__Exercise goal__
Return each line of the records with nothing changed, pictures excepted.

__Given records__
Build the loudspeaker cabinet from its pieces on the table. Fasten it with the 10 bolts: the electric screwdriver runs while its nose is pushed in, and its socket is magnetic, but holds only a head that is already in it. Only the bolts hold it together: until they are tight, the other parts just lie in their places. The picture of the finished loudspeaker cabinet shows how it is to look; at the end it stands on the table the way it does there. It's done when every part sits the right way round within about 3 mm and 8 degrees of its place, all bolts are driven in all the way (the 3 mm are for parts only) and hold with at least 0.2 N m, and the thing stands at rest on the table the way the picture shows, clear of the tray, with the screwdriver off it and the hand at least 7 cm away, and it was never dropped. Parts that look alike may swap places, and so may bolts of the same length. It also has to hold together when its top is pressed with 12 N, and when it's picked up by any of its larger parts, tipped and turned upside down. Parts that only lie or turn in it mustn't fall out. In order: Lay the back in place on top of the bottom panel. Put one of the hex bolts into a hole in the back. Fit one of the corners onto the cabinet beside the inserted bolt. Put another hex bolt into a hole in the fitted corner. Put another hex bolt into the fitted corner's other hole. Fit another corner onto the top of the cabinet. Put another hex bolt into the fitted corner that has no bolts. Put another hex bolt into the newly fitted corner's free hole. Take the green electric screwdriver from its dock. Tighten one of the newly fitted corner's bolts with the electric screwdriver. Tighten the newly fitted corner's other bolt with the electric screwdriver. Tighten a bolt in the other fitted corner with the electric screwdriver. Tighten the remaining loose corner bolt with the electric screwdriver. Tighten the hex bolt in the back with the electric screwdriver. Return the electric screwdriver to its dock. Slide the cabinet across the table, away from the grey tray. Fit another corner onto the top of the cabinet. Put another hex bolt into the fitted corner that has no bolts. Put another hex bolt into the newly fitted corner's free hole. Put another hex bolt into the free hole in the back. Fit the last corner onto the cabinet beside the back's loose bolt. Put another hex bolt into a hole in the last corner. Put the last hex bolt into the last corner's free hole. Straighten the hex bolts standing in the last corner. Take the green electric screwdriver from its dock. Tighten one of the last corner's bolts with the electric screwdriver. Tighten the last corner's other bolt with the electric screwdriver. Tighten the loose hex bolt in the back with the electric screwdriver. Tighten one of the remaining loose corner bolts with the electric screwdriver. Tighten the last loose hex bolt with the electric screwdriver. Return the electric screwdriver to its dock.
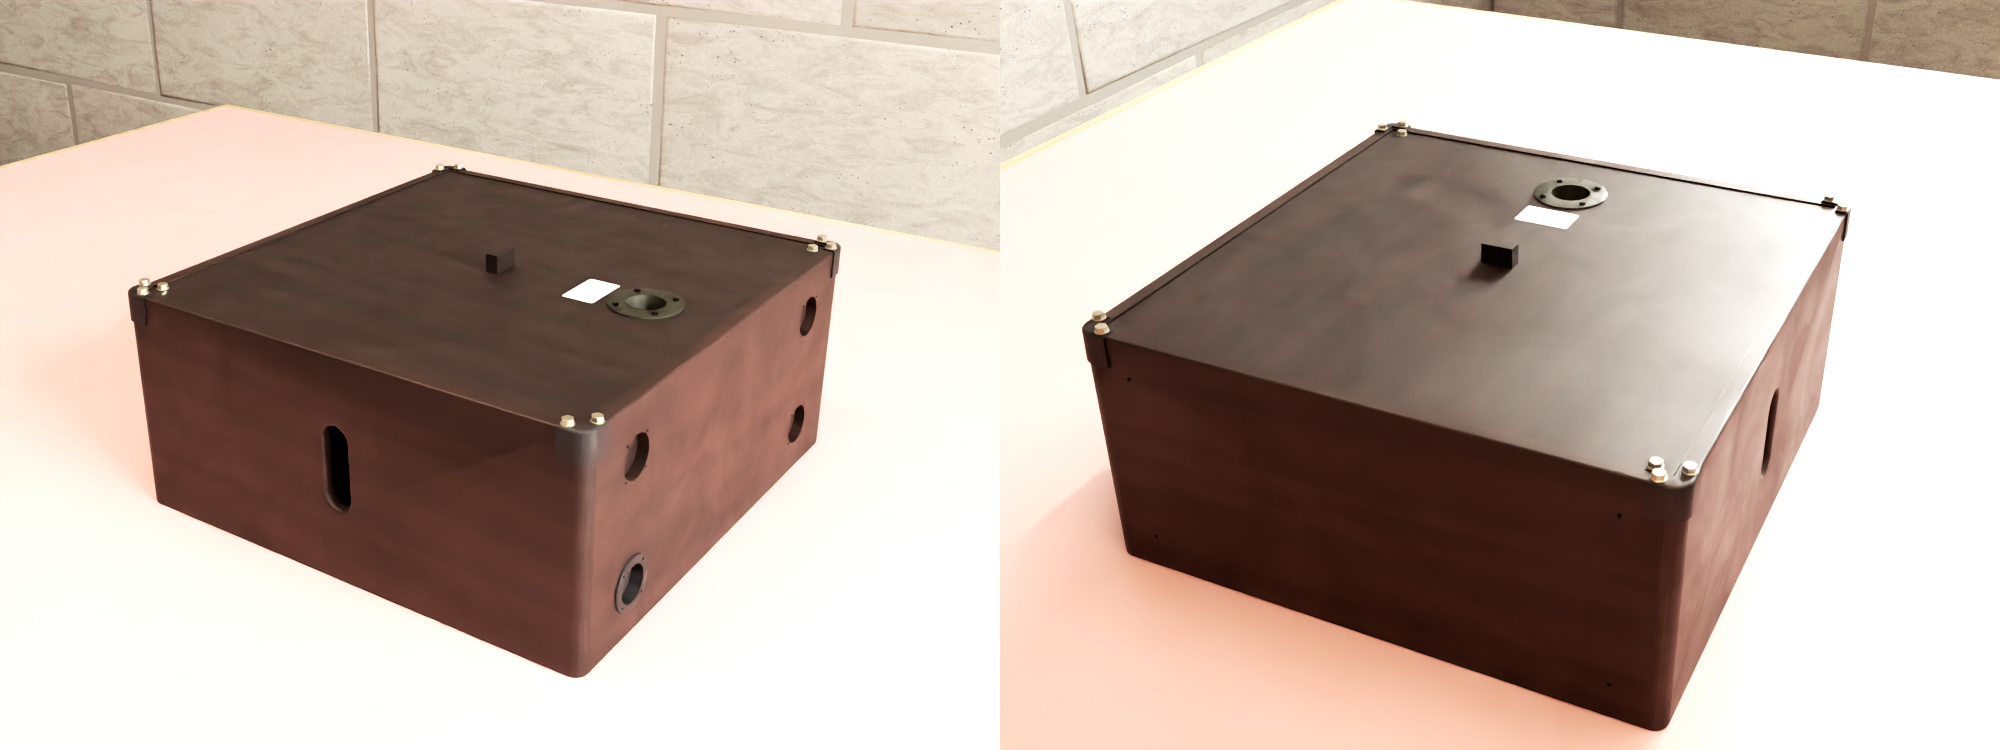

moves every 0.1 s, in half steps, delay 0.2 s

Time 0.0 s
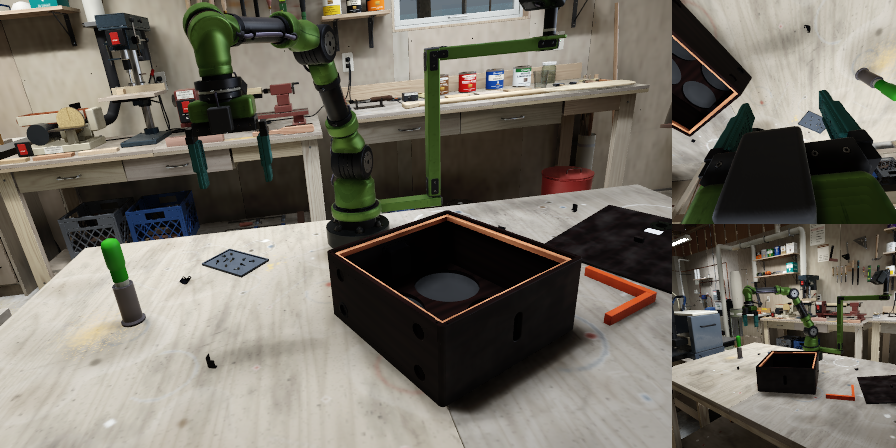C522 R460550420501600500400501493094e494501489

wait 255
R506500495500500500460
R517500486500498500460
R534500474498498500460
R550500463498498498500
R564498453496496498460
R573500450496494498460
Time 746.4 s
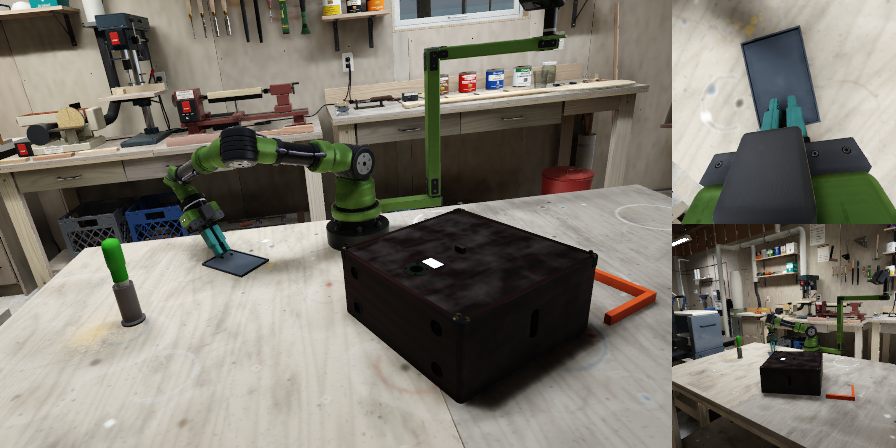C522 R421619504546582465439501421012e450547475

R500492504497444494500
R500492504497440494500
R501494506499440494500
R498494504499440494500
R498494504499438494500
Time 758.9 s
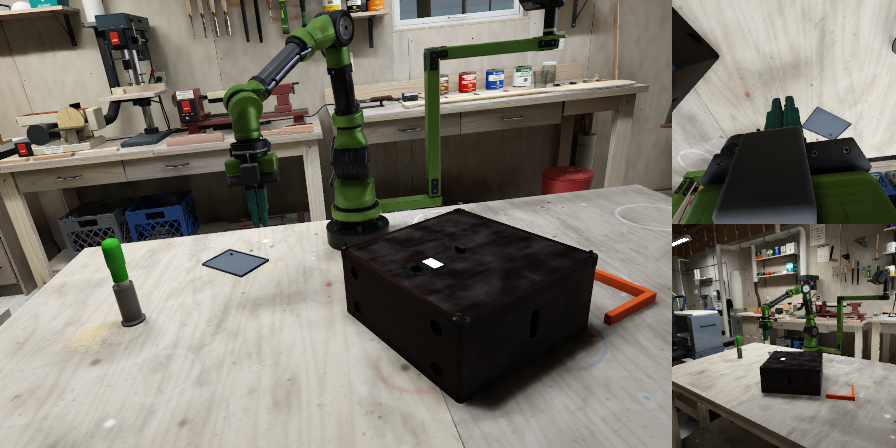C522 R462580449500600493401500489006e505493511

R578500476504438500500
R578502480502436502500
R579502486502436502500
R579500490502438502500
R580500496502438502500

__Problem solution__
Build the loudspeaker cabinet from its pieces on the table. Fasten it with the 10 bolts: the electric screwdriver runs while its nose is pushed in, and its socket is magnetic, but holds only a head that is already in it. Only the bolts hold it together: until they are tight, the other parts just lie in their places. The picture of the finished loudspeaker cabinet shows how it is to look; at the end it stands on the table the way it does there. It's done when every part sits the right way round within about 3 mm and 8 degrees of its place, all bolts are driven in all the way (the 3 mm are for parts only) and hold with at least 0.2 N m, and the thing stands at rest on the table the way the picture shows, clear of the tray, with the screwdriver off it and the hand at least 7 cm away, and it was never dropped. Parts that look alike may swap places, and so may bolts of the same length. It also has to hold together when its top is pressed with 12 N, and when it's picked up by any of its larger parts, tipped and turned upside down. Parts that only lie or turn in it mustn't fall out. In order: Lay the back in place on top of the bottom panel. Put one of the hex bolts into a hole in the back. Fit one of the corners onto the cabinet beside the inserted bolt. Put another hex bolt into a hole in the fitted corner. Put another hex bolt into the fitted corner's other hole. Fit another corner onto the top of the cabinet. Put another hex bolt into the fitted corner that has no bolts. Put another hex bolt into the newly fitted corner's free hole. Take the green electric screwdriver from its dock. Tighten one of the newly fitted corner's bolts with the electric screwdriver. Tighten the newly fitted corner's other bolt with the electric screwdriver. Tighten a bolt in the other fitted corner with the electric screwdriver. Tighten the remaining loose corner bolt with the electric screwdriver. Tighten the hex bolt in the back with the electric screwdriver. Return the electric screwdriver to its dock. Slide the cabinet across the table, away from the grey tray. Fit another corner onto the top of the cabinet. Put another hex bolt into the fitted corner that has no bolts. Put another hex bolt into the newly fitted corner's free hole. Put another hex bolt into the free hole in the back. Fit the last corner onto the cabinet beside the back's loose bolt. Put another hex bolt into a hole in the last corner. Put the last hex bolt into the last corner's free hole. Straighten the hex bolts standing in the last corner. Take the green electric screwdriver from its dock. Tighten one of the last corner's bolts with the electric screwdriver. Tighten the last corner's other bolt with the electric screwdriver. Tighten the loose hex bolt in the back with the electric screwdriver. Tighten one of the remaining loose corner bolts with the electric screwdriver. Tighten the last loose hex bolt with the electric screwdriver. Return the electric screwdriver to its dock.

moves every 0.1 s, in half steps, delay 0.2 s

Time 0.0 s
C522 R460550420501600500400501493094e494501489

wait 255
R506500495500500500460
R517500486500498500460
R534500474498498500460
R550500463498498498500
R564498453496496498460
R573500450496494498460
Time 746.4 s
C522 R421619504546582465439501421012e450547475

R500492504497444494500
R500492504497440494500
R501494506499440494500
R498494504499440494500
R498494504499438494500
Time 758.9 s
C522 R462580449500600493401500489006e505493511

R578500476504438500500
R578502480502436502500
R579502486502436502500
R579500490502438502500
R580500496502438502500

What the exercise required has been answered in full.